Quando o presidente americano George W. Bush, em coletiva conjunta com o presidente Vladimir Putin, levantou a questão da falta de liberdade de imprensa na Rússia, dois jornalistas russos se opuseram, mencionando casos de falta de liberdade de imprensa também nos EUA. Como aponta Peter Baker, do Washington Post [25/2/05], não por acaso, ambos faziam parte do seleto grupo de profissionais de imprensa que acompanham Putin. ‘Nossa mídia regional e local comumente critica o governo’, disse um deles. Mas os repórteres da comitiva do presidente russo não podem se dar ao luxo de criticá-lo, pois trabalham para veículos controlados pelo Estado ou totalmente fiéis a ele.
A realidade da Rússia hoje é que os canais de televisão dão notícias aprovadas previamente pelo Kremlin. As perguntas dos jornalistas a autoridades muitas vezes são combinadas de acordo com a conveniência delas. A justiça existe, mas raramente um tribunal se atreve a condenar o governo. Nas eleições, a oposição que representar algum tipo de ameaça é, de alguma forma, tirada do páreo, e o parlamento se reúne apenas para sancionar o que o grupo de Putin determina.
Um dos jornalistas que discutiram com Bush trabalha para o Kommersant, jornal que pertence a um inimigo do presidente, Boris Berezovsky, mas escreveu dois livros, sobre a atual política russa, que agradam ao Kremlin. O outro repórter, que questionou o presidente sobre ‘as violações de direitos dos jornalistas nos EUA’ e sobre ‘o fato de que alguns jornalistas americanos foram demitidos’, é da agência Interfax, que segue estritamente as ordens do governo russo. Bush respondeu que, nos EUA, os jornalistas não são demitidos pelo governo, mas pelos seus veículos.
Marcação cerrada
Já na Rússia, há muitos exemplos de como o Estado intervém diretamente para calar jornalistas. Basta relembrar o caso da única rede independente que havia no país, NTV, comprada ‘à força’ por uma empresa estatal. Quando seus funcionários demitidos conseguiram um outro canal para trabalhar, o TV-6, o governo o fechou rapidamente. Como mesmo assim não desistiram e retomaram seu projeto com uma rede chamada TVS, o ministro de Imprensa de Putin a interditou também, substituindo-a por um canal de esportes.
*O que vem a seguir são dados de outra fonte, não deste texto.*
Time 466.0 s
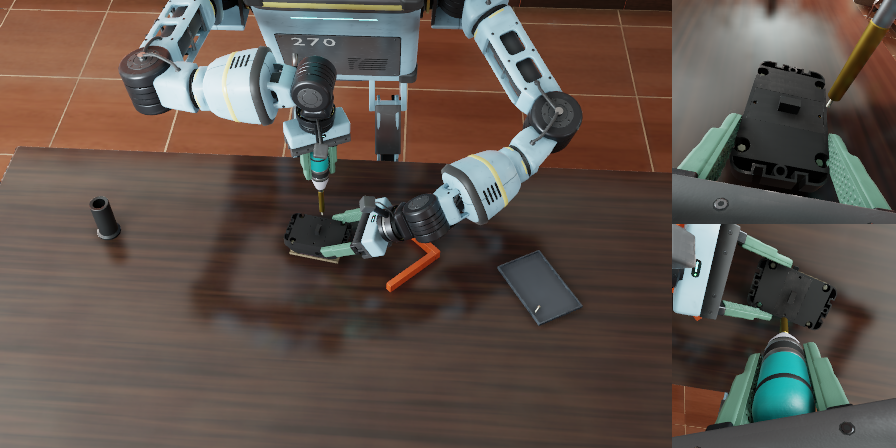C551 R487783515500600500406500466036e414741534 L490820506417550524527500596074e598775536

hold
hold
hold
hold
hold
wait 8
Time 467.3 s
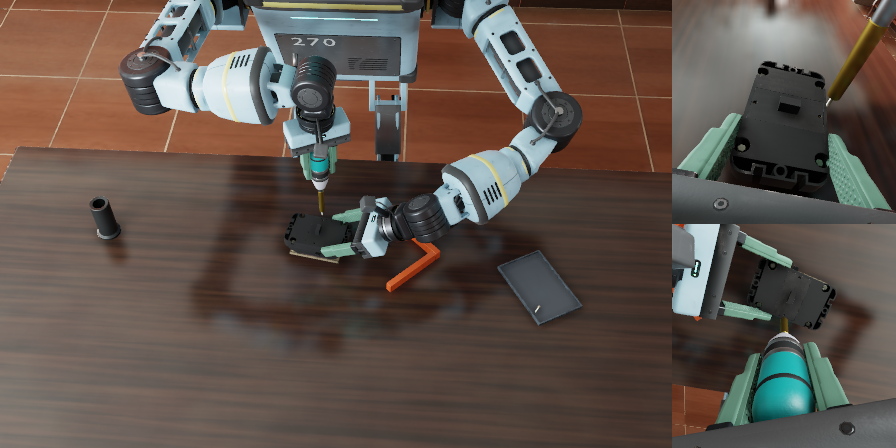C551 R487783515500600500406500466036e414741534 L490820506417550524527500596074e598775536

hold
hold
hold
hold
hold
Em 2002, o diretor-geral da NTV, já sob controle oficial, também foi demitido porque não agradou a Putin a cobertura da rede para a invasão de um teatro moscovita por terroristas chechenos. O tipo de postura da presidência russa com relação à imprensa fica claro no próprio sítio do Kremlin, onde a transcrição da coletiva de Bush e Putin foi publicada, mas com todas as falas do americano apagadas.